Шрифт:
Первые дни болезни Сергея Михайловича были чрезвычайно тяжелы. Пищу ему передавали через окошко двери.
К нему в больницу пришла ухаживать Пера Аташева. Выходила его и не заболела.
На съемках Аташева спорила с Сергеем Михайловичем. Она не соглашалась со сценарием Ржешевского и предвидела, как он будет изменен и как эти изменения будут спорны.
Очень сердит в споре, когда человек тебя понимает, когда он говорит все то, что ты сам знаешь, но еще не дорешил.
Аташева спорила с Сергеем Михайловичем об Иване Грозном. Спорила как равный с равным. Сергей Михайлович говорил ей:
– Когда вы будете снимать, вот так и снимете, а я вижу совсем другое.
Сергей Михайлович бывал в бедной темной квартире Аташевой, все время к ней возвращаясь. Она была его оруженосцем, его Санчо Пансой, но только Санчо Пансой образованным, прочитавшим все рыцарские романы иначе, чем прочитал Дон-Кихот.
В квартире были трое: Сергей Михайлович, Пера Аташева и Вера Юльевна – ее мать, своеобразная теща, очень любившая молодого Сергея Михайловича. Она готовила ему пирожки, покрывала их бумагой и потом подушкой, чтобы они не простыли.
Она гуляла все время по Гоголевскому бульвару, мимо кафе, которое называли «деревяшкой», мимо маленьких бревенчатых домиков, мимо тюльпанов и роз, которые развелись в Москве, ходила мимо старых лип к памятнику Гоголю, старому памятнику Гоголю, окруженному своими героями, недовольному и зябнущему, закутанному в шинель, к Гоголю, который думал о чем-то своем.

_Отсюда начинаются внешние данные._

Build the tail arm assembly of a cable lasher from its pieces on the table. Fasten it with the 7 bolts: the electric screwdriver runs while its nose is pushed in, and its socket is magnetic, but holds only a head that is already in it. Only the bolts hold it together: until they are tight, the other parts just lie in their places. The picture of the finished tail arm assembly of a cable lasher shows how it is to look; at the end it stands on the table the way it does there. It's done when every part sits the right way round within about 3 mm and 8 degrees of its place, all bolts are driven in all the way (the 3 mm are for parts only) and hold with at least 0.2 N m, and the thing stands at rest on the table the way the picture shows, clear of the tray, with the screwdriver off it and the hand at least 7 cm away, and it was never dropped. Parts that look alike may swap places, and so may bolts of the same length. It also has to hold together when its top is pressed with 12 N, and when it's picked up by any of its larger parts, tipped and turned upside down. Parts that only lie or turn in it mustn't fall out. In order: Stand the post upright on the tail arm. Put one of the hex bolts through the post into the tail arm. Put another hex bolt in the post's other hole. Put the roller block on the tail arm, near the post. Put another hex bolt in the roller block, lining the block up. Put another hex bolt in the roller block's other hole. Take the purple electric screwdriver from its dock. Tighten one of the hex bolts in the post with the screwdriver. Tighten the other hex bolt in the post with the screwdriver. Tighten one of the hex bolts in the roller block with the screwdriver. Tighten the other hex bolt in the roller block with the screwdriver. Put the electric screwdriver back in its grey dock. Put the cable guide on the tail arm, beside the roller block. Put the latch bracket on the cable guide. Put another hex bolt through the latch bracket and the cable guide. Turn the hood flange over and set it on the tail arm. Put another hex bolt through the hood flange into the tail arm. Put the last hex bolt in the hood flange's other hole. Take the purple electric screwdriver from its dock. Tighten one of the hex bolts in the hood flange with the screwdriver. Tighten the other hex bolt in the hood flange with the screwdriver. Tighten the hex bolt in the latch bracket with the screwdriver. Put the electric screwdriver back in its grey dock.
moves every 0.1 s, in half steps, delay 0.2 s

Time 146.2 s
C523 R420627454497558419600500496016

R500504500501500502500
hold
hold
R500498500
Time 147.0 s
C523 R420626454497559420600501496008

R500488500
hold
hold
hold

Старуха садилась среди других старух на скамейку, смотрела на Гоголя. Думала об Эйзенштейне: тот и пишет иначе и думает иначе.
Он сидит далеко от стола, сильно нагнувшись вперед, так поставив согнутые ноги, как будто хочет прыгнуть.
Мать и дочь в старой темной квартире говорили о Сергее Михайловиче, которого ни они, ни мы не могли попять. Этот крепко смотанный клубок не размотается и тогда, когда мы соберем все письма, все документы.
Пропал напряженный, но веселый голос Сергея Михайловича. И в самых трудных спорах о судьбе искусств он улыбался почти радостно и не с чувством превосходства, а с чувством нового понимания, которое вот сейчас приходит к нему и должно дойти и до нас, как волны тогда еще молодого радио.
Америка приближается
Рассказывал Эйзенштейн. Из вод океана показались столбы; они стояли в волнах негустым рядом и медленно вырастали все выше и выше – созданные для удивления.
Пароход шел на них. Зрение подтвердило: столбы стоят на гранитном фундаменте острова, как кони над овечьим стадом.
Рассказывал Андрей Буров – архитектор, создатель новых материалов, – что возвышающиеся над щелями улиц небоскребы американские строители называют «архитектурой для ангелов»: только ангелы могут их видеть.
Нет, их видят пассажиры пароходов, приближающихся к Новому Свету с грузом усталых надежд; водители самолетов видят их, качая крыльями, завершая широкий круг перед посадкой.
Буров удивился, почему всегда, увидав небоскребы, хочется сосчитать, сколько в них этажей.
Считал он их, все выше подымая голову. Шляпа падала на землю, земля оказывалась черной от дыхания автомобилей, а этажи еще не сосчитаны.
Сужу об Америке по рассказам: не видел Америку, но, как старый автомобилист, хорошо знаю запах автомобилей: они издышали воздух нашей земли.
В Риме пришлось видеть черную пыль автомобилей, летящую саранчой над асфальтом города.
Город с отвращением судорожно глотал потоки отравы.
Улицы сжимались; дома сторонились, подбирая тротуары; площади кашляли.
Человечеству нет времени подумать, как оно живет.
Автомобили идут с заводов, как рыбы во время нереста, – этот серебристый поток, пестрый поток идет, не зная ни зимы, ни весны, ни лета, ни осени.
В Италии автомобили бегут по дорогам, гладким как лед, обегая испуганные, взобравшиеся на горы старые города.
Навстречу другие машины; звук встреч похож на звук чиркания спички; человек несется, не видя ничего.
Прибывает на новое место.
Видит, что вперед уже забежал небоскреб, вот другой. Неровным тыном стоит город.
Небоскребы прорастают сквозь тело Парижа, теснят Эйфелеву башню.
От боли извиваются под автомобилями дороги, сплетаясь петлями виадуков, расположенные на разных высотах, ныряющие друг под друга.
Горы просверлены, простреляны автомобилями.
В Турине видна снежная прохладная стена Альп; к ней приперт сломанный кусок.